Er nahm einen Schluck, hob die Schultern.
«Brauchst du denn einen Schutzengel?»
«Ich brauche …» Er setzte den Schwenker an die Lippen und nahm einen Schluck.
Andrea trat hinter ihn, legte ihre Hände auf seine Schultern, gab ihm einen flüchtigen Kuss auf den Flaum seiner Glatze. Wie alt war er? Gut sechzig, frühpensioniert. Und Ning? Nicht zu schätzen, irgendwo zwischen achtzehn und vierzig. Engel haben kein Alter. Engel sprechen Englisch. Engel fallen vom Himmel. Engel werden gebraucht.
«Soll ich der Sache nachgehen? Was meinst du?» Er strich sich über den Haarkranz, erhob sich dann schwerfällig und schwankend. «Ich habe noch einen heissen Draht zur Firma.»
«Wenns dich interessiert», sagte sie. «Ich muss jetzt gehen.
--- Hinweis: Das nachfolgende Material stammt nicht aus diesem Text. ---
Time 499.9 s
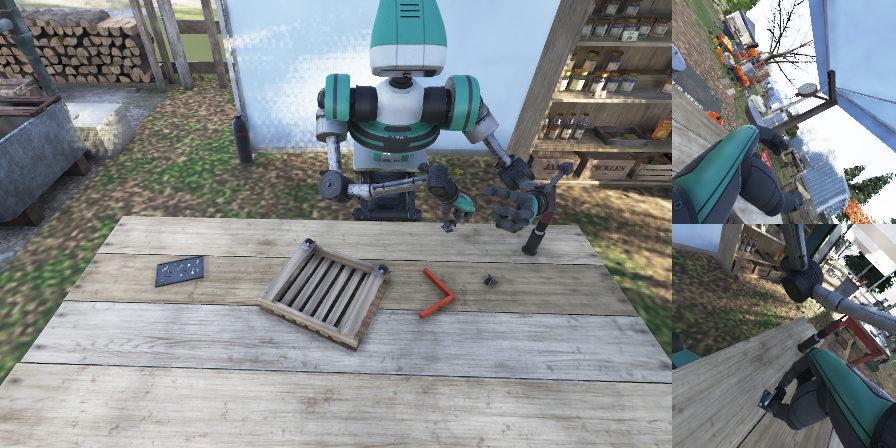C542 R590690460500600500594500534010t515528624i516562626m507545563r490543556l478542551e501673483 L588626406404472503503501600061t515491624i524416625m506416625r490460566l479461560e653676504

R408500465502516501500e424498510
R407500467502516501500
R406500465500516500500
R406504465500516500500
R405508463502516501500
Habe morgen einen Gast.»
«Dann läuft das Geschäft also?»
«Es läuft, du kannst beruhigt sein.»
In der Küche polierte Ning den Abwaschtrog und summte dazu eine Melodie.
«The meal was delicious», sagte Andrea.
«Thank you very much. You are so kind.»
Andrea drückte ihr die Hand vorsichtig, sie hatte Angst, mit ihren Kletterhänden die zarten Finger zu brechen.
Als sie im Wagen sass, stand Ning mit Robert am Fenster. Sie hatte sich bei ihm eingehängt, schien sich an ihm festzuhalten und winkte. Andrea winkte zurück.